Scheduling
Crucible’s scheduler decides which commit to test next. The priorities, from highest to lowest, are:
- Active regression-hunt probes. A bisect is user-initiated and someone is usually waiting on the answer.
- Manual tests queued through
crucible testor the admin tab. - Branch heads. Testing the tip of every tracked branch keeps the Timeline current.
- Tagged releases. These are likely to be referenced later, so they should have verdicts available.
- Recent commits near the branch head that have not yet been tested.
- Backfill work. Older commits are tested in the background so the full Timeline fills in over time.

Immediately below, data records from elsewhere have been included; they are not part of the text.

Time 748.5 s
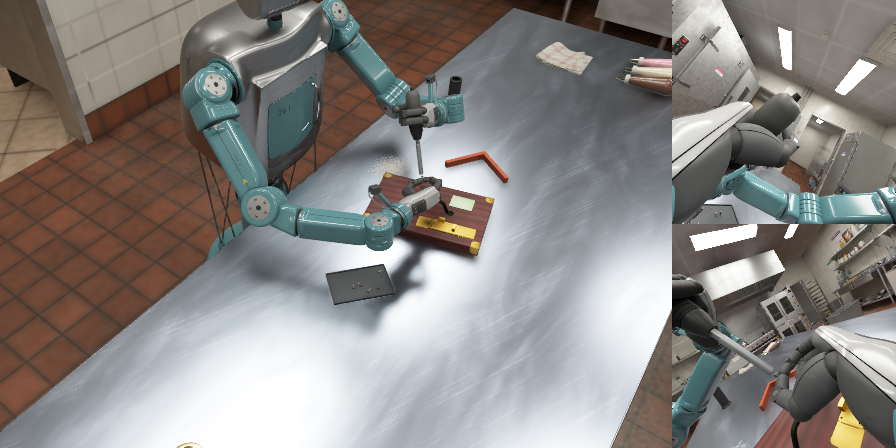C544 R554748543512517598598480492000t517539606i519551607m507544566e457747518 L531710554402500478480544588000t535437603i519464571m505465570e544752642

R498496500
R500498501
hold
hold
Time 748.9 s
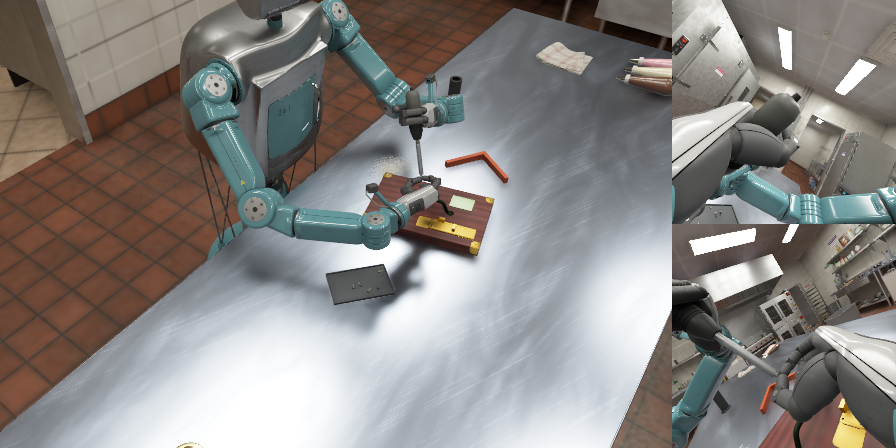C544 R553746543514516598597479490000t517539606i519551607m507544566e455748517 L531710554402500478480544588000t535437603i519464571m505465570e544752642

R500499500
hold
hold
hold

The daemon polls every testing.poll_interval_seconds. When it finds new commits, they enter the queue with the right priority for their position in history. New pushes to a tracked branch therefore jump ahead of backfill work that was already queued.
Experimental branches
Branches listed under experimental_branches for an engine are still built and tested, but Crucible does not thread them into the canonical history. Instead of pairing each experimental commit against its predecessor on the same branch, the scheduler tests the branch head against the current main head. That gives you a single, meaningful “is my experiment better than main” comparison without polluting the Timeline with every intermediate commit.

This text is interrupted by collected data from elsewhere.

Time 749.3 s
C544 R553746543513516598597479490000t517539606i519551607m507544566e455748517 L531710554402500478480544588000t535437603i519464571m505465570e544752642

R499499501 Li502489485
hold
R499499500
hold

The dashboard hides experimental jobs from the Timeline and Jobs views and surfaces them under the dedicated Experiments tab.
Concurrency
testing.concurrency controls how many matches run in parallel. The daemon spawns up to that many worker tasks. Each worker claims the next-highest-priority job from the queue and holds onto it until the SPRT concludes or the match hits testing.max_games.
If training.idle_selfplay is enabled, worker slots that cannot find a test job pick up a short self-play batch instead, so the machine keeps producing training data during quiet periods.
Recovery
If the daemon is killed while jobs are running, those jobs are re-queued on the next startup. Nothing is left in a stuck “running” state.